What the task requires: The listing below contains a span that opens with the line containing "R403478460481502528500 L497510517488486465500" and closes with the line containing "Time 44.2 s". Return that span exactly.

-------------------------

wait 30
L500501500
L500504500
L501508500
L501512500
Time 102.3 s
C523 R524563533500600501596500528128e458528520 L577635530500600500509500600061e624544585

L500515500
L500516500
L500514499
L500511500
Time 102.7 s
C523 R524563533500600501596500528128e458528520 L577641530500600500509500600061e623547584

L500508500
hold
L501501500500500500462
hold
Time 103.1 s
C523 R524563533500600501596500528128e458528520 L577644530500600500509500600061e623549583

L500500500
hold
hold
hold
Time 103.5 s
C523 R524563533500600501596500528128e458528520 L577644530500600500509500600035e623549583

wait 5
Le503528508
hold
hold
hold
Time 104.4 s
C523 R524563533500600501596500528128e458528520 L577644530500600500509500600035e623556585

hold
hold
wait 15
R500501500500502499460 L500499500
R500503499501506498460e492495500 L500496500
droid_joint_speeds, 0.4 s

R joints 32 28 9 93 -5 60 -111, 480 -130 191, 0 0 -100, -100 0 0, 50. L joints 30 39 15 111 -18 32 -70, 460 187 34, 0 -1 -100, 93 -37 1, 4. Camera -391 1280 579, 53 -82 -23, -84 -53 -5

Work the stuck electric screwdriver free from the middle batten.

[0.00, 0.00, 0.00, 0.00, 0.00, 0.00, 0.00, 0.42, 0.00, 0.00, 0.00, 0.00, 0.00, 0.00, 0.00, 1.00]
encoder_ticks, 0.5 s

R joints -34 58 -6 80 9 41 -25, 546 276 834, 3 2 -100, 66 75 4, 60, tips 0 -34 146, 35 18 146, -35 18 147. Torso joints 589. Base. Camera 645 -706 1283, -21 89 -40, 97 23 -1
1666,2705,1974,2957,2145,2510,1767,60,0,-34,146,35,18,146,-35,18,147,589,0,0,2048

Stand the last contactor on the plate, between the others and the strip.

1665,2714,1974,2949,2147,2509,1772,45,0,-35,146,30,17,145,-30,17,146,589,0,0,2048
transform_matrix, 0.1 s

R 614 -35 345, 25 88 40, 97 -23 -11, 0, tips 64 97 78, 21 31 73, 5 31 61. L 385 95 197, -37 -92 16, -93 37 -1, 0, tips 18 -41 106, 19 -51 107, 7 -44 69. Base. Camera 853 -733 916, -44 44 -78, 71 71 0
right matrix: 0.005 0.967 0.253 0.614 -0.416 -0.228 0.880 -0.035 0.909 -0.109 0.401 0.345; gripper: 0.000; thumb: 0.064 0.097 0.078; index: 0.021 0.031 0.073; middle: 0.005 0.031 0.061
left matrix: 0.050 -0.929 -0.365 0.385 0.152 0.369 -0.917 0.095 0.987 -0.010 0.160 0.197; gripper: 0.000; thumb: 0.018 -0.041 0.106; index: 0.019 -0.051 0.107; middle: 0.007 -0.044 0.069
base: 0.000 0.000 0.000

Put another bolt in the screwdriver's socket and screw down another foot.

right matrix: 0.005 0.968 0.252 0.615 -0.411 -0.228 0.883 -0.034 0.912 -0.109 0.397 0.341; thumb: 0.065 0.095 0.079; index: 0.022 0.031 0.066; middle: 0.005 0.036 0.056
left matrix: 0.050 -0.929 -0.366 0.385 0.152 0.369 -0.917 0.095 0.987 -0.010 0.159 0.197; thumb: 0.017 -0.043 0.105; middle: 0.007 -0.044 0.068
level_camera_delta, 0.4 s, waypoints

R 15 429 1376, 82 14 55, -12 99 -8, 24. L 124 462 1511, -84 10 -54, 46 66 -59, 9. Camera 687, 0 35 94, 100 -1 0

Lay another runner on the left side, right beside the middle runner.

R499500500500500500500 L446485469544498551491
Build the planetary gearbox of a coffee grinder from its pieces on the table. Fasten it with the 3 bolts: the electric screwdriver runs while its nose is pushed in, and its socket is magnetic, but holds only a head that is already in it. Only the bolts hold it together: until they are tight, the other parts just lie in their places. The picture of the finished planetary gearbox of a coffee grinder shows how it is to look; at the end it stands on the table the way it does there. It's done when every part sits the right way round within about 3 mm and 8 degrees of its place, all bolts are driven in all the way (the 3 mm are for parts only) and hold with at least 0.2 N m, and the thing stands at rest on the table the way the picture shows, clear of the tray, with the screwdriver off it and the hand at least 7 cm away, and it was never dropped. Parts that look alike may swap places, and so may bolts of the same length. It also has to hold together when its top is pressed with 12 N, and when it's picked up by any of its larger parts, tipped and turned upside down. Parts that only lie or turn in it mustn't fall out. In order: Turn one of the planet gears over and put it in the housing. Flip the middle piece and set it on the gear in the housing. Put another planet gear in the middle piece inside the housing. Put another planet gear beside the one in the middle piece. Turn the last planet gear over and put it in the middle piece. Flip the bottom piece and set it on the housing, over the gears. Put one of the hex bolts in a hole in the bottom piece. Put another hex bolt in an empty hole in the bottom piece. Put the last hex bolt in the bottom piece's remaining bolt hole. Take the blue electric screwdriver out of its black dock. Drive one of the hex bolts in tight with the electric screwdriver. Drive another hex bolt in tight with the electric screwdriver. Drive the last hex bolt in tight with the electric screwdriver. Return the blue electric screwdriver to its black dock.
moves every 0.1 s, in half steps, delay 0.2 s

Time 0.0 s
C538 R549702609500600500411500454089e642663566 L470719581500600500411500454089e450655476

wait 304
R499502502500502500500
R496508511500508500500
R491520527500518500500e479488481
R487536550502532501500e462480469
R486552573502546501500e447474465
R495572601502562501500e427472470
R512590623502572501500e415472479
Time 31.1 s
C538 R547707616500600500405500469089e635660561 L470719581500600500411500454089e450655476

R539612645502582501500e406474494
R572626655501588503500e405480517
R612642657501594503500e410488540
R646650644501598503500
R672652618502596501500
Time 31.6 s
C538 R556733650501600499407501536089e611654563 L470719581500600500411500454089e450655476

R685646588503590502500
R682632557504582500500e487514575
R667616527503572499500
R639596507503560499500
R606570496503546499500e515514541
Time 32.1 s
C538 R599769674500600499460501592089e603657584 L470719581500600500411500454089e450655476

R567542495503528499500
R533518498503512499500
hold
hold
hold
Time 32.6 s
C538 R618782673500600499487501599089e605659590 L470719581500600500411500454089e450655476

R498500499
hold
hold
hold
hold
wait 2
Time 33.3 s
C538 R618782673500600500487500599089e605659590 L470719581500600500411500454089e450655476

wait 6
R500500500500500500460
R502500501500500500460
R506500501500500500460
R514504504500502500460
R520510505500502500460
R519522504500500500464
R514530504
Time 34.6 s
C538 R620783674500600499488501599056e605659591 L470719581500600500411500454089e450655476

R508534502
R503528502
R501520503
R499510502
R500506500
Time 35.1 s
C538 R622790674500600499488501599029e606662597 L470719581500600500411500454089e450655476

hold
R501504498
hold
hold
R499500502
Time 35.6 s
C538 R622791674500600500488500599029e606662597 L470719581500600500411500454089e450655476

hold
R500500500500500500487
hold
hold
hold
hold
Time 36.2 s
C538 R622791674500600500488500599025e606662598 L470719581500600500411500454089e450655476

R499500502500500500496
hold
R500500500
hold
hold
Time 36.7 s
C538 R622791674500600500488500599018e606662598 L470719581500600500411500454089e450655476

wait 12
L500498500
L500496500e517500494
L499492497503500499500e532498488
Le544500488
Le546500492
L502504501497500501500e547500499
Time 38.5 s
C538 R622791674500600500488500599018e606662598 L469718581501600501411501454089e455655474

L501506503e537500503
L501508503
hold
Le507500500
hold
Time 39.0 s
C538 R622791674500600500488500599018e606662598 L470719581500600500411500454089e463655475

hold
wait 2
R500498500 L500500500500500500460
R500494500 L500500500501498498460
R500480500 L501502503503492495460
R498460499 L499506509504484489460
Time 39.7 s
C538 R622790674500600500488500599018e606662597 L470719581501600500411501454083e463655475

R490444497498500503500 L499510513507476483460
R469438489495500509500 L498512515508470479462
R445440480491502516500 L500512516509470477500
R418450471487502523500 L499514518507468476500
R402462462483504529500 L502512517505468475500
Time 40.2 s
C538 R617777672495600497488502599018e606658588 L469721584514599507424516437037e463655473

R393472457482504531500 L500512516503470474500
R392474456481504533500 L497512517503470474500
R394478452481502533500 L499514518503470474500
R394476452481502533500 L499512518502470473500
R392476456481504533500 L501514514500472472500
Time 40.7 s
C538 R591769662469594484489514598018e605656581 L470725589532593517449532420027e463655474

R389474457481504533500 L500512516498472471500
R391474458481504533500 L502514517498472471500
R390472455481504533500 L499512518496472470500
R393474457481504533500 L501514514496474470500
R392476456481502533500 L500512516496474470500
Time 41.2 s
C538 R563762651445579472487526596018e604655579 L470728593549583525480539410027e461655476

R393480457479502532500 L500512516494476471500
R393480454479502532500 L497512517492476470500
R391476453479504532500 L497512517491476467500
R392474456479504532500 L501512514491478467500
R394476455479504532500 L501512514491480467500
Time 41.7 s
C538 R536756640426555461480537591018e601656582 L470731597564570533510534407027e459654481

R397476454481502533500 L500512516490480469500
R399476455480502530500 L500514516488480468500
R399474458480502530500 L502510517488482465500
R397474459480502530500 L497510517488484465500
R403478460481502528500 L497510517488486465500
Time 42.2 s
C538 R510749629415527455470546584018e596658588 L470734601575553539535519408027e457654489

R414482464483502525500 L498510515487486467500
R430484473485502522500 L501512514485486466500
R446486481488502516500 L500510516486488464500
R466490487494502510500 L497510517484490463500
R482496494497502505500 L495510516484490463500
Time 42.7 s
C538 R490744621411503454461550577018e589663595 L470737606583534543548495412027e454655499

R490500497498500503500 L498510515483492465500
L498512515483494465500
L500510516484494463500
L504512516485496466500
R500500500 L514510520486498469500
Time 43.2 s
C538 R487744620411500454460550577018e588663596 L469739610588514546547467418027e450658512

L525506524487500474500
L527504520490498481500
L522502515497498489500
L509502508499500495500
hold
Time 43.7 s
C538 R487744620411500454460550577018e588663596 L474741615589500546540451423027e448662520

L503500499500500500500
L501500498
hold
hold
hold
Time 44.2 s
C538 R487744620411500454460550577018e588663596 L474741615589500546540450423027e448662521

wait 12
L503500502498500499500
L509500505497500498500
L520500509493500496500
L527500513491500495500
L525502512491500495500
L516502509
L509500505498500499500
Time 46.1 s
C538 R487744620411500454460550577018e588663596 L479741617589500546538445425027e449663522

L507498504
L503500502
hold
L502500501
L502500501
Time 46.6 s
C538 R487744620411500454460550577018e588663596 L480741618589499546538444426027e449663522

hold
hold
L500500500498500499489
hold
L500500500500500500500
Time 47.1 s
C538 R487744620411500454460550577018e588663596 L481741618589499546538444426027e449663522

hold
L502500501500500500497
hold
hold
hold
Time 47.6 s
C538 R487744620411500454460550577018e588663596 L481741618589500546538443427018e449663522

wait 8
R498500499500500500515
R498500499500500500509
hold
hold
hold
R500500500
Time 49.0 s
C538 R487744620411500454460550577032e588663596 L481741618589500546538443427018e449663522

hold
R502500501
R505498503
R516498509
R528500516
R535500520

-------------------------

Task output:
R403478460481502528500 L497510517488486465500
Time 42.2 s
C538 R510749629415527455470546584018e596658588 L470734601575553539535519408027e457654489

R414482464483502525500 L498510515487486467500
R430484473485502522500 L501512514485486466500
R446486481488502516500 L500510516486488464500
R466490487494502510500 L497510517484490463500
R482496494497502505500 L495510516484490463500
Time 42.7 s
C538 R490744621411503454461550577018e589663595 L470737606583534543548495412027e454655499

R490500497498500503500 L498510515483492465500
L498512515483494465500
L500510516484494463500
L504512516485496466500
R500500500 L514510520486498469500
Time 43.2 s
C538 R487744620411500454460550577018e588663596 L469739610588514546547467418027e450658512

L525506524487500474500
L527504520490498481500
L522502515497498489500
L509502508499500495500
hold
Time 43.7 s
C538 R487744620411500454460550577018e588663596 L474741615589500546540451423027e448662520

L503500499500500500500
L501500498
hold
hold
hold
Time 44.2 s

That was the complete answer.